A jovem não tinha voltado a ver Roy após a dolorosa despedida no gazebo do parque, mas Dorothy foi vê-la antes que fosse embora de Kingsport.

— Lamento tanto por você não se casar com Roy! Queria muito tê-la como irmã. Mas você está certa. Ele iria entediá-la terrivelmente. Eu o amo, e ele é um garoto doce e adorável, mas não é nem um pouco interessante. Aparentemente ele deveria ser, mas não é.

— Isso não vai estragar a nossa amizade, vai, Dorothy? – Anne perguntou, melancólica.

— Não, de jeito nenhum! Você é uma pessoa boa demais para perder o contato. Se não posso tê-la como irmã, quero tê-la como amiga. E não se aflija por Roy. Ele está imensamente triste agora – tenho que ouvir suas queixas o dia inteiro –, mas ele vai superar. Ele sempre supera.

— Oh... sempre? – perguntou Anne, com uma ligeira mudança no tom de voz. — Então ele já superou antes?

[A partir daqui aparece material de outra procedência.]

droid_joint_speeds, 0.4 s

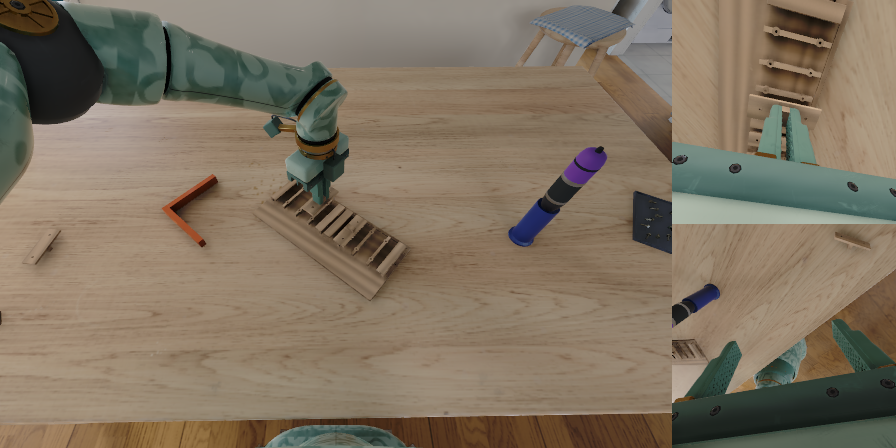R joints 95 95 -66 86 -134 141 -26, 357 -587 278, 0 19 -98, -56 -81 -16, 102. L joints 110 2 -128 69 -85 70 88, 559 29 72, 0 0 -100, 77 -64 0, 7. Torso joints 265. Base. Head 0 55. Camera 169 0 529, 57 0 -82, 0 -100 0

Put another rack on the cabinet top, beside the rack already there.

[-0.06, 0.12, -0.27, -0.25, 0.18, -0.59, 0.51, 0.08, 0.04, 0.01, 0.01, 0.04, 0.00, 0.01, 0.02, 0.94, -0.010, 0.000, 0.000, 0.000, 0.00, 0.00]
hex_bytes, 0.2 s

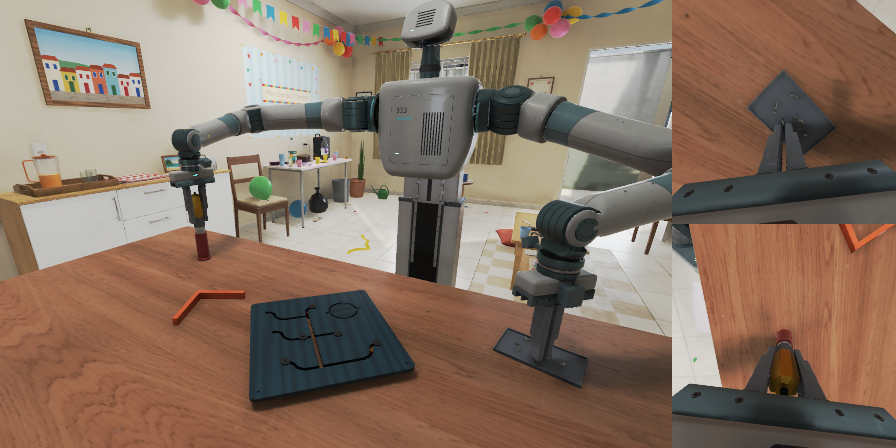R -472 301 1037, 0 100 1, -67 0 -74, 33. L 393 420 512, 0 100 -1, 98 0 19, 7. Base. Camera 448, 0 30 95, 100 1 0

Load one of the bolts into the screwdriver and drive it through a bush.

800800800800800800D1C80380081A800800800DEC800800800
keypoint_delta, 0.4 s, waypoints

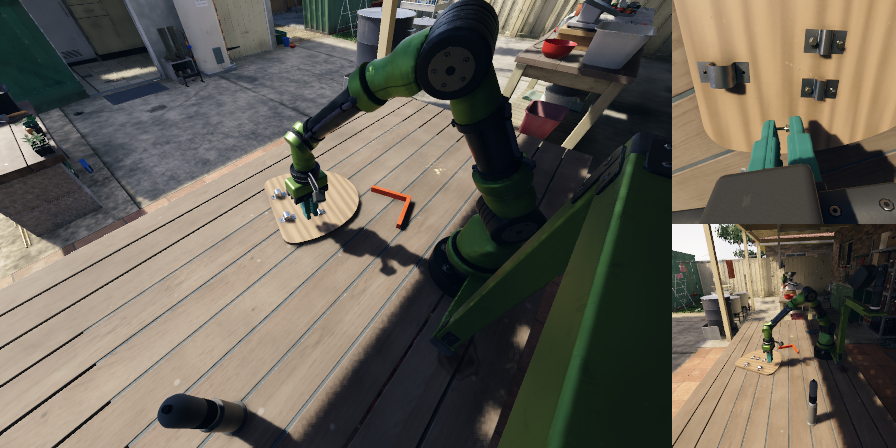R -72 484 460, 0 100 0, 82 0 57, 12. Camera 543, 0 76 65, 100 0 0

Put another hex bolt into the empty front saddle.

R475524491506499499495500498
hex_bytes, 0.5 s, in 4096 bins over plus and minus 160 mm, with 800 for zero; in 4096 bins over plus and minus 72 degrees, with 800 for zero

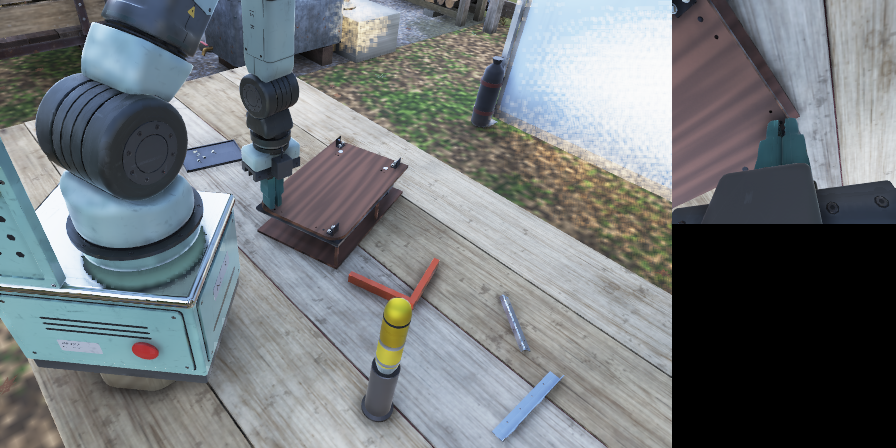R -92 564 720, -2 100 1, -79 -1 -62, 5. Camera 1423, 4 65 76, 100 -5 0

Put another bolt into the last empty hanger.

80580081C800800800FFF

— Meu Deus, sim! – admitiu Dorothy, com franqueza. — Duas vezes. E ele se queixava igualmente nessas ocasiões. Não que as outras moças tivessem, de fato, recusado seu pedido de casamento; elas simplesmente anunciaram o noivado com outros rapazes. Mas é claro que, quando ele conheceu você, jurou para mim que nunca antes tinha amado de verdade. Disse que os sentimentos anteriores tinham sido meras fantasias de adolescente. Mas não creio que você precise se preocupar.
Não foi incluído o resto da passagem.